Some in the semantics camp, including myself, felt that only a limited form of implicit semantics is embedded in most data on the Web, and that semantics can and will scale. I’ve argued that we can readily apply background knowledge in developing a semantic solution (as we did with MediaAnywhere). The reader can find a link to Norvig’s post and my views on this matter in a 2005 blog at http://bit.ly/s-search.


Early, albeit unnecessary, emphasis on an AI focus to defining a Semantic Web approach also hurt, given the lack of success in scaling AI solutions during the 1980s and ’90s. If you were to interpret ontologies narrowly as models crafted in formal logic languages, or looked only at those ontologies exquisitely crafted with care by experts, the idea that they don’t scale might be valid. Fortunately, we can develop ontologies and associate background knowledge in a variety of ways, especially when we’re dealing with a Web search and browsing application or an information processing task not requiring complete consistency in the knowledge base.  Examples include using (a) ad hoc specifications such as Schema.org and grounding concepts in Linked Open Data cloud, (b) using domain specific community maintained resources (e.g., MusicBrainz for Music, IMDB for movies), and (c) dynamically generated domains models by tools such as Doozer++.

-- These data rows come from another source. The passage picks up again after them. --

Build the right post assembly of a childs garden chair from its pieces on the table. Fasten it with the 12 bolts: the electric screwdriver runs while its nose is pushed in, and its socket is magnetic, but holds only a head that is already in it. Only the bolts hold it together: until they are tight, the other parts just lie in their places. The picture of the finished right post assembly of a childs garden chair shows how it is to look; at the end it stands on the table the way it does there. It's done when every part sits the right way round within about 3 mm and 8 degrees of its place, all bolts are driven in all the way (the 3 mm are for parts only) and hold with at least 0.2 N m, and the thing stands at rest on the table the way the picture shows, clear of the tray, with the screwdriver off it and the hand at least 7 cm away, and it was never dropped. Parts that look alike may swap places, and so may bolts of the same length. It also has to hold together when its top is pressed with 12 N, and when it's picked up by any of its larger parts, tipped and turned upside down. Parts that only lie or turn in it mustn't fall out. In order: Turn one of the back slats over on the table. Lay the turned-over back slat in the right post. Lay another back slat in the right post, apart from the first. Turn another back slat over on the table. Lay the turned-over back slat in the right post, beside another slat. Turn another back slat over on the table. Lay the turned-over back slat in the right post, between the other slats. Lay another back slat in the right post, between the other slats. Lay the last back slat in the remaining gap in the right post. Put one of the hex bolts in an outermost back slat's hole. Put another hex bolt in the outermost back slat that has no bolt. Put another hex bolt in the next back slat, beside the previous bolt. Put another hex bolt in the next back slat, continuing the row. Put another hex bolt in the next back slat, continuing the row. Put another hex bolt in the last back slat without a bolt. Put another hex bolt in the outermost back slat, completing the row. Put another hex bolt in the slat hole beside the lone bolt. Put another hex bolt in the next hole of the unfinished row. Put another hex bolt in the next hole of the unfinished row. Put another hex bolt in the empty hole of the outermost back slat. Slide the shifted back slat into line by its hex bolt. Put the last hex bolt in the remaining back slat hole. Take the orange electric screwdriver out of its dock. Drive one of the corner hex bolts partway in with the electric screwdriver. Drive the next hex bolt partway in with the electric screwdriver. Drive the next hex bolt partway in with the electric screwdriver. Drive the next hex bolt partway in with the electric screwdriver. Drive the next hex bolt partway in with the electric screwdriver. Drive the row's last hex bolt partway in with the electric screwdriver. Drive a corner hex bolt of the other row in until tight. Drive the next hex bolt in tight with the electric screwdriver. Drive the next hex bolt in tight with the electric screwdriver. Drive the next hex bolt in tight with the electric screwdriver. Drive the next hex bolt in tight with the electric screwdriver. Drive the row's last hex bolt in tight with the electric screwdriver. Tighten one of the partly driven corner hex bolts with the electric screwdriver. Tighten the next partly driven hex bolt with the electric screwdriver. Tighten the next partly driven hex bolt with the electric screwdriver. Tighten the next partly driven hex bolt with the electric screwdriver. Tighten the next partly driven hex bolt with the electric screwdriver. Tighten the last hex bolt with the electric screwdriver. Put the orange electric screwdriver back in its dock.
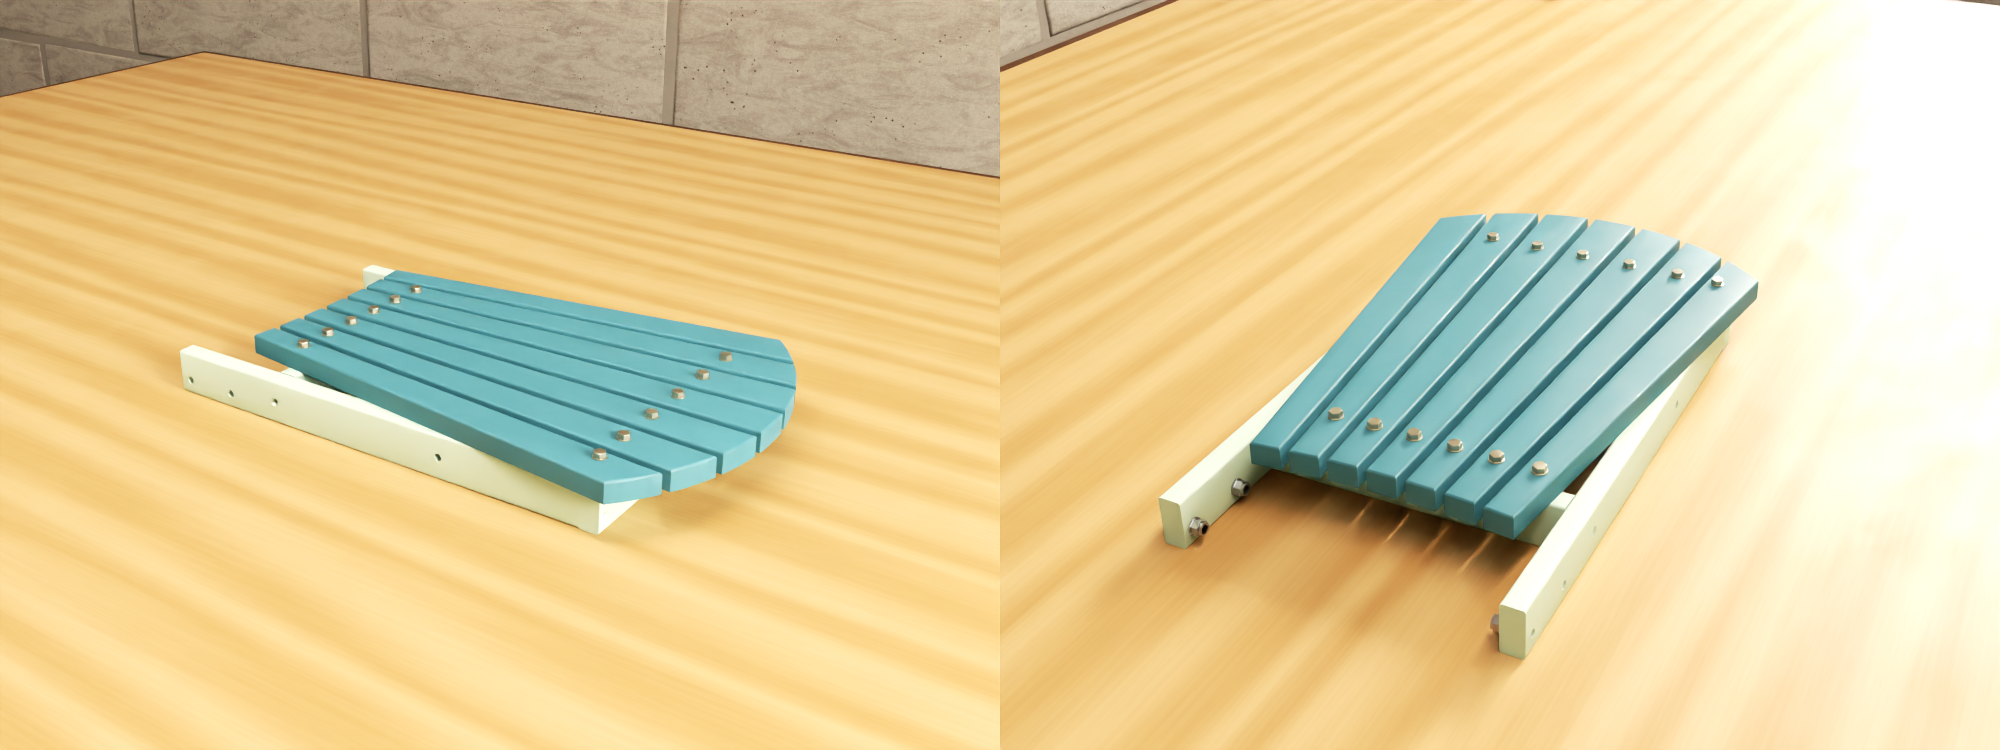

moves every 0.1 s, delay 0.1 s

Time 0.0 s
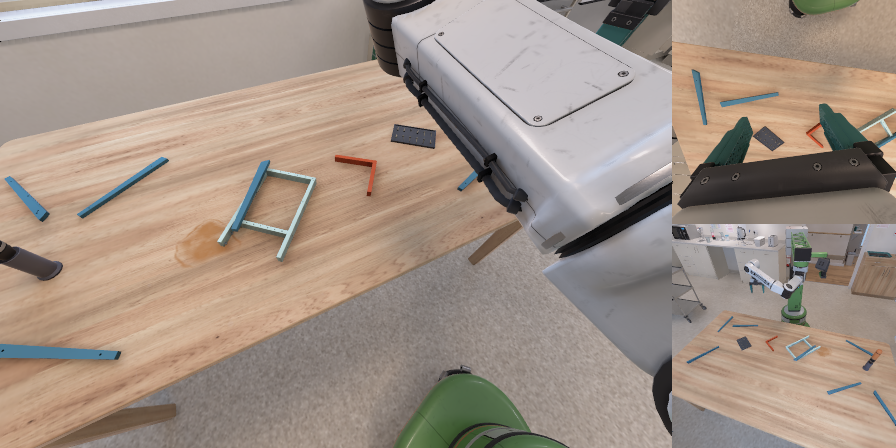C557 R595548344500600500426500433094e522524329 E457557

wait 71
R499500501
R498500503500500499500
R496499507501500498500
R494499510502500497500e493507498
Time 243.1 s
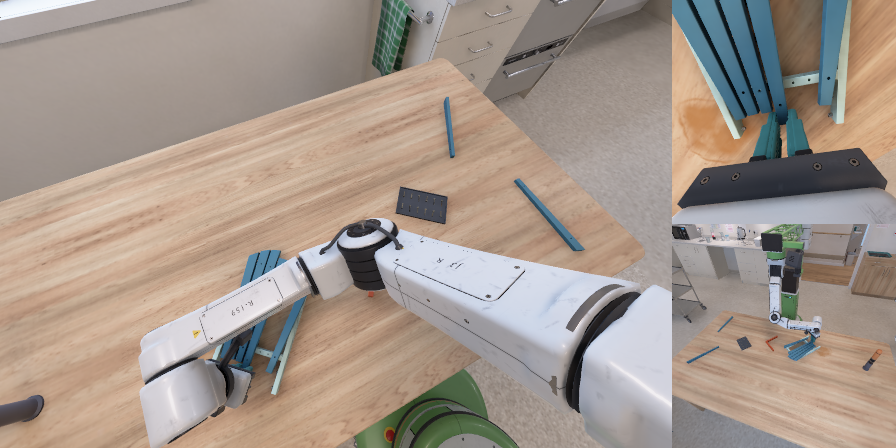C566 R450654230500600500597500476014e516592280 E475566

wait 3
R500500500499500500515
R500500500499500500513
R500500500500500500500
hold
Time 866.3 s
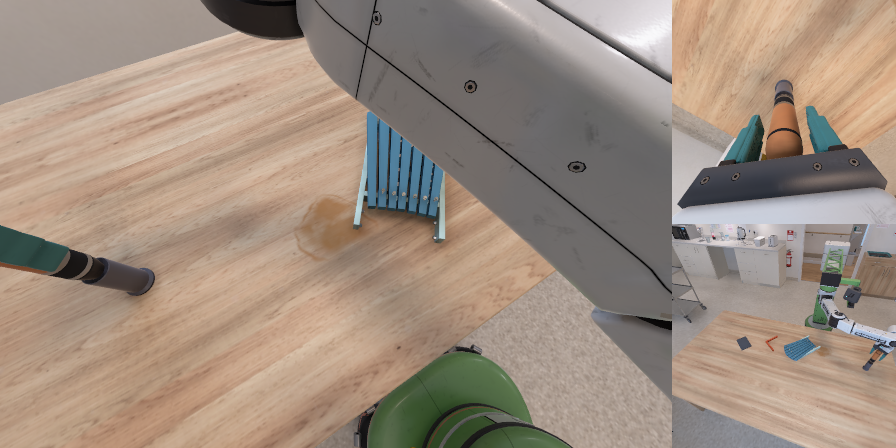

Semantics at the Web scale is gaining acceptance, and our ability to support it is increasing. In the case of Web search, several significant factors are helping semantics to improve it. First, each of the major Web search engines is creating domain-specific structured knowledge. Search engines can and are exploiting semantics via at least three methods.


The first is creating a concept base or object base of facts (entities and relationships) one domain at a time. For example, you can use MusicBrainz, which captures comprehensive knowledge about more than 550,000 artists and their creative works, as background knowledge for the music domain. Bing’s support for specific domains such as entertainment, sports, or travel is in part powered by domain-specific models and relevant background knowledge in a way reminiscent of MediaAnywhere. This use of domain-specific knowledge will continue to expand now that Google has acquired Freebase  and the adoption of linked open data (a method of publishing structured data so that it can be interlinked) increases from current tens of billions triples (facts) and tens of domains by additional one or two orders.


Second is the recent collaboration between the three major search engine players in defining schema.org, which provides schemas or conceptual models for several common domains. The third method is content developers’ increasing use and support of microdata (a simple way to embed semantic markup into HTML documents) and RDFa (for embedding rich metadata within Web documents using RDF) to improve search results. This in turn entices content developers to provide more metadata or annotations and use relevant models to add semantics. Quick on search engines’ heels, social media (such as Facebook’s Open Graph protocol), e-commerce (BestBuy’s use of the GoodRelations ontology), and a wide variety of Web businesses and services are building a growing and synergistic Semantic Web ecosystem.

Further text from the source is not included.